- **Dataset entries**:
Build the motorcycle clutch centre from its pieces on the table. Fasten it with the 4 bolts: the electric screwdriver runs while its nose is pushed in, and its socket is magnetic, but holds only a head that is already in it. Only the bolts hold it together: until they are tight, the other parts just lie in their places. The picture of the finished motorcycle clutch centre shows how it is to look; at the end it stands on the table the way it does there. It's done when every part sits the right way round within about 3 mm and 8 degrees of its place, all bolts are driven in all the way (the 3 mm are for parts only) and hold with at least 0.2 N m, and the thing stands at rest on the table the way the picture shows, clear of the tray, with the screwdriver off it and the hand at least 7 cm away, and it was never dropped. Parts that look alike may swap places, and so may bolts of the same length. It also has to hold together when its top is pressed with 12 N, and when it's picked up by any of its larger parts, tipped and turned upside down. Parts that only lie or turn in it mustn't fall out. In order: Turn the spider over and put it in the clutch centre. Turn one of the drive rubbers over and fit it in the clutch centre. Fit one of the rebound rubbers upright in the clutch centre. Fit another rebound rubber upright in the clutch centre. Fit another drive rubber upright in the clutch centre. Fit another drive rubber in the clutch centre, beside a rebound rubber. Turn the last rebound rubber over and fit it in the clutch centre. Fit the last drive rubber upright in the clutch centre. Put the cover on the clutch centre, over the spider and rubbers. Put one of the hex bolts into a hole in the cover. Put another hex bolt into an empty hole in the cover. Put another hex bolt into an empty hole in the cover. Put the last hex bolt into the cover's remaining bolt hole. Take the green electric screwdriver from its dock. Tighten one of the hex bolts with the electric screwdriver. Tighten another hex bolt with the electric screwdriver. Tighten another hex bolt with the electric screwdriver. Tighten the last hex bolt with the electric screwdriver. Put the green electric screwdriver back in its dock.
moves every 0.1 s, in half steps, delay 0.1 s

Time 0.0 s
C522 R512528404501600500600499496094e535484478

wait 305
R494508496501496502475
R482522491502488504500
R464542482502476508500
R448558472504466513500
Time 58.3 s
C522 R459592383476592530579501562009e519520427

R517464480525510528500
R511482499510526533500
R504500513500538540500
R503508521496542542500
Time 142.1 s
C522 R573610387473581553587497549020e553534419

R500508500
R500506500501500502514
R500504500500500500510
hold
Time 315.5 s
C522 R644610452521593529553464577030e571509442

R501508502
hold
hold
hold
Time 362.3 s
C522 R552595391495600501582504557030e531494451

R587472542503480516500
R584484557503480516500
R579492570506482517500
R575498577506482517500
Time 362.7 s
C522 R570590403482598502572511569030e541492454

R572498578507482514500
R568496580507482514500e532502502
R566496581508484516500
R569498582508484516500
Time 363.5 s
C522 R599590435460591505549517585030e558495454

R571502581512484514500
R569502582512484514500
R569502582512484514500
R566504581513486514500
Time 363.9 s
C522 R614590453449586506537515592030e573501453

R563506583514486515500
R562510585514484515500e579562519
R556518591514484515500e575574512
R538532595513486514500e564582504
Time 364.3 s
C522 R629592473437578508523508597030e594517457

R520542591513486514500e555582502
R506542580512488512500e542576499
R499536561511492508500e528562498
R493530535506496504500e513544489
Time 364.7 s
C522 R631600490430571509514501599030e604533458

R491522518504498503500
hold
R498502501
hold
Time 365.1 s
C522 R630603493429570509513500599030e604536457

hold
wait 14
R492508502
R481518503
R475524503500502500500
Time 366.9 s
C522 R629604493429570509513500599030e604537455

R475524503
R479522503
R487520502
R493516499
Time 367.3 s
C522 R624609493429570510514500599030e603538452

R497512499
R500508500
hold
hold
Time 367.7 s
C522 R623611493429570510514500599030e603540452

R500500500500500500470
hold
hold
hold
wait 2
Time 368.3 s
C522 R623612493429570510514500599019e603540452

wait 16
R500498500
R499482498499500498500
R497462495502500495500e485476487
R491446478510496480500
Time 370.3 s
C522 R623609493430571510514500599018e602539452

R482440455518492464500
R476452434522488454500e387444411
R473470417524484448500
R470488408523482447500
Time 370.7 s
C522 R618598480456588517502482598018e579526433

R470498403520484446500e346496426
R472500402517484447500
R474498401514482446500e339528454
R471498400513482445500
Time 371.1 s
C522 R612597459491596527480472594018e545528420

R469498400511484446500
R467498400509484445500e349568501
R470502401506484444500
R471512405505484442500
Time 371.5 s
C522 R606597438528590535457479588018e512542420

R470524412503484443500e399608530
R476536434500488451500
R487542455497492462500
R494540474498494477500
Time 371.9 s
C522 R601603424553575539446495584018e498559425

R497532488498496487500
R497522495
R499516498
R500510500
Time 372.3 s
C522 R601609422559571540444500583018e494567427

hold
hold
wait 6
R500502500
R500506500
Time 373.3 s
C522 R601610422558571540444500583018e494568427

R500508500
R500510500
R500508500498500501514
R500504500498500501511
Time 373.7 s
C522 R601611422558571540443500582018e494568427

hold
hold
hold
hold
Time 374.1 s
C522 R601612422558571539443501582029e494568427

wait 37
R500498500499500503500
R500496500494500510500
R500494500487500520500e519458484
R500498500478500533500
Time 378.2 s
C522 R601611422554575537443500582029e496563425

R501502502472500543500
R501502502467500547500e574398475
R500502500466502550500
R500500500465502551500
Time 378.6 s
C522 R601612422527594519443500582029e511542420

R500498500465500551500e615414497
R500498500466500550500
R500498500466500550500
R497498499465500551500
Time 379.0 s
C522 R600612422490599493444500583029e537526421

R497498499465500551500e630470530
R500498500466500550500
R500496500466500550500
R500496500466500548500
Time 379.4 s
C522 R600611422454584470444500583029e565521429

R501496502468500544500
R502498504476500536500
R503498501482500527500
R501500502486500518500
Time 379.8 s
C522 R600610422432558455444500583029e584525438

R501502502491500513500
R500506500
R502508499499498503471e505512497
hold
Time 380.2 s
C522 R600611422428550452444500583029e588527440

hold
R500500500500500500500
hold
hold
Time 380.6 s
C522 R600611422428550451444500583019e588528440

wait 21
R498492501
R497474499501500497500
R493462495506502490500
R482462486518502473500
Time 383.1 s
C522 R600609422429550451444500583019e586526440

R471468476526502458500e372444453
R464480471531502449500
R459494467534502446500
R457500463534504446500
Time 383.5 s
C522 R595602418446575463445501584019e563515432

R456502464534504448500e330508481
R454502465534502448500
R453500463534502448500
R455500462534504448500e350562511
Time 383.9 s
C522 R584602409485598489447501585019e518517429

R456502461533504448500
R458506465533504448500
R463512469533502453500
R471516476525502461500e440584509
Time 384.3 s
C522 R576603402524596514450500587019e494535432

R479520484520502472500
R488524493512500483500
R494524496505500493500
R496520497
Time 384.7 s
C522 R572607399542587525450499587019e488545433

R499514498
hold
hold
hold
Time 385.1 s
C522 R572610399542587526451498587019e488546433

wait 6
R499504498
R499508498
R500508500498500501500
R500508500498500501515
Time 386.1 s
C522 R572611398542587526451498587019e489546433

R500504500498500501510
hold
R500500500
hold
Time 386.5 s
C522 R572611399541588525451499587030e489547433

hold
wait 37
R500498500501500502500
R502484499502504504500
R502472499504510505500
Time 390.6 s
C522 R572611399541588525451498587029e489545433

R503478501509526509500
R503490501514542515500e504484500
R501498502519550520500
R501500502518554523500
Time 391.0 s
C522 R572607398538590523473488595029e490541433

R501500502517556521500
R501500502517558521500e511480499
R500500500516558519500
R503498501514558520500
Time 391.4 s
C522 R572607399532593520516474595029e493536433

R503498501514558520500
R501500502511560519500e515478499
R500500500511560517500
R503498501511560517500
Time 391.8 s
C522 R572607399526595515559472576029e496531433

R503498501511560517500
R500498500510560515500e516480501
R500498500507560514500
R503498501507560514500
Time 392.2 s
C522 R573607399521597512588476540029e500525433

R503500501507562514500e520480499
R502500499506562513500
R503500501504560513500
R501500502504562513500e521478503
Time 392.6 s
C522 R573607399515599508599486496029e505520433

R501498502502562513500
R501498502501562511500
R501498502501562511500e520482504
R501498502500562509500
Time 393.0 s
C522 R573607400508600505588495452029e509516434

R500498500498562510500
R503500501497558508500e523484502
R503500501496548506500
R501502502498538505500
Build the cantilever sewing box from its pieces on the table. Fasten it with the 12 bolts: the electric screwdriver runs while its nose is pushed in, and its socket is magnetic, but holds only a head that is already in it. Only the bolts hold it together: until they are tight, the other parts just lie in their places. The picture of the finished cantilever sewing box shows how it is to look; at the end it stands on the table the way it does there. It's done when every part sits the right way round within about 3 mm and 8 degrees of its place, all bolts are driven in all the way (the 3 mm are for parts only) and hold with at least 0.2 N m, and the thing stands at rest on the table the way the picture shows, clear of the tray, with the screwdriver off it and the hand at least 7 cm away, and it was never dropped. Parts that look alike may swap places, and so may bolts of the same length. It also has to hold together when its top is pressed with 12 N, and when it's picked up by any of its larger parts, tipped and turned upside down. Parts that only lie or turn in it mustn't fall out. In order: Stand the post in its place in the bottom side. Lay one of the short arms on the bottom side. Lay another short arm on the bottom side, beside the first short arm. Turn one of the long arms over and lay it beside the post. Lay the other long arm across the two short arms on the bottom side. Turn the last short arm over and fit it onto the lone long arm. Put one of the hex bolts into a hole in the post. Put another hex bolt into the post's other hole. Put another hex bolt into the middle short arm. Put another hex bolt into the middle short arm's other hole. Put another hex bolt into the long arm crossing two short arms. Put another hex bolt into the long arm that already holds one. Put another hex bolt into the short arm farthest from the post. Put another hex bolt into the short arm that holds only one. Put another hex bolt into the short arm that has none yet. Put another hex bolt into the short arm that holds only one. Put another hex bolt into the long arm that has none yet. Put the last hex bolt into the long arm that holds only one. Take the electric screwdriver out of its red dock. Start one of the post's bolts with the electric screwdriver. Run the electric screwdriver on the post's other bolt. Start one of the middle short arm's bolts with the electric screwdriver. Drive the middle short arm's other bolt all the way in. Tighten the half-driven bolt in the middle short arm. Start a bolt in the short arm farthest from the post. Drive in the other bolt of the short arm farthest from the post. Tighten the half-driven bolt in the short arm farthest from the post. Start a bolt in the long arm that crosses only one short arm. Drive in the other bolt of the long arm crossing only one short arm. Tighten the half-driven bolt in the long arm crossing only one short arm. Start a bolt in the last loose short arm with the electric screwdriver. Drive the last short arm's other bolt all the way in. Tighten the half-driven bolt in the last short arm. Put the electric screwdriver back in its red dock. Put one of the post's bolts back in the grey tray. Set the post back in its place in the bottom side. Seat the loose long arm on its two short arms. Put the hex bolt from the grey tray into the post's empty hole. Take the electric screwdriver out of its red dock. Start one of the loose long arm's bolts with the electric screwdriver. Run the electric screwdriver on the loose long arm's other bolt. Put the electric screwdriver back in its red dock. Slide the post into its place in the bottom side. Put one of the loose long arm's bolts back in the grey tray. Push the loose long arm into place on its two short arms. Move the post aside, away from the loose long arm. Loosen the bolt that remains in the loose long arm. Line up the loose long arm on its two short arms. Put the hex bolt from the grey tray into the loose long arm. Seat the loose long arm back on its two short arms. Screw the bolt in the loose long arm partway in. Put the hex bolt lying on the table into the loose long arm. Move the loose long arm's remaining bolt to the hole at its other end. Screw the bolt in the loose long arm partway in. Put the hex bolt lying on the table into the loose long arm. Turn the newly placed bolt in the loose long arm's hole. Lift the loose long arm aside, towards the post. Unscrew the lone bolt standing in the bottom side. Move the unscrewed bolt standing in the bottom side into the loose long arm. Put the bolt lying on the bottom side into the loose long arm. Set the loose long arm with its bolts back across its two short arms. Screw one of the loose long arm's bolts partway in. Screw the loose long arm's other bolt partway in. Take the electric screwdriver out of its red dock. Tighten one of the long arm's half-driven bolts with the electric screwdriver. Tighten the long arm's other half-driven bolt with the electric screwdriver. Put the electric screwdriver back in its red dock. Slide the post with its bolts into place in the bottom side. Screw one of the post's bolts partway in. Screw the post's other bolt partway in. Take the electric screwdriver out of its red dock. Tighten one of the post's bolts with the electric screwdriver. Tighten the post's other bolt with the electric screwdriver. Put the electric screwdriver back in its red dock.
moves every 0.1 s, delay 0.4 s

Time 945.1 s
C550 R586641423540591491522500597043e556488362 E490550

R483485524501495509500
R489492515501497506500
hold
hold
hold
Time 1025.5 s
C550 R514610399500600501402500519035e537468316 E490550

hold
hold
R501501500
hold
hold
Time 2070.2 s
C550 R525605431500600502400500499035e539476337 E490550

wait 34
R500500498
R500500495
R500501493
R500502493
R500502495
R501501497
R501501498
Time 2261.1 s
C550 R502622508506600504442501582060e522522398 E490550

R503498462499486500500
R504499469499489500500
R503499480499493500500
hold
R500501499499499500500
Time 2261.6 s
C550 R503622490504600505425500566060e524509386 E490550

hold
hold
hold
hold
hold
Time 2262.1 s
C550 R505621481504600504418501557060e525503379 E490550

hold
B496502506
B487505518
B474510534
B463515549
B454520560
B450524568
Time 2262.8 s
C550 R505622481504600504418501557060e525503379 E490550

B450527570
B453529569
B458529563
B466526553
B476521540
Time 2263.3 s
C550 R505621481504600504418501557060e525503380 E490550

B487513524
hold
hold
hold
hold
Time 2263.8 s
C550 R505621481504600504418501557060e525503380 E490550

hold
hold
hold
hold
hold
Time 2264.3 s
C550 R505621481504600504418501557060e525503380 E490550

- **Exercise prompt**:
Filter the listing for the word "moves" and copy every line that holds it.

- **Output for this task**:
moves every 0.1 s, in half steps, delay 0.1 s
moves every 0.1 s, delay 0.4 s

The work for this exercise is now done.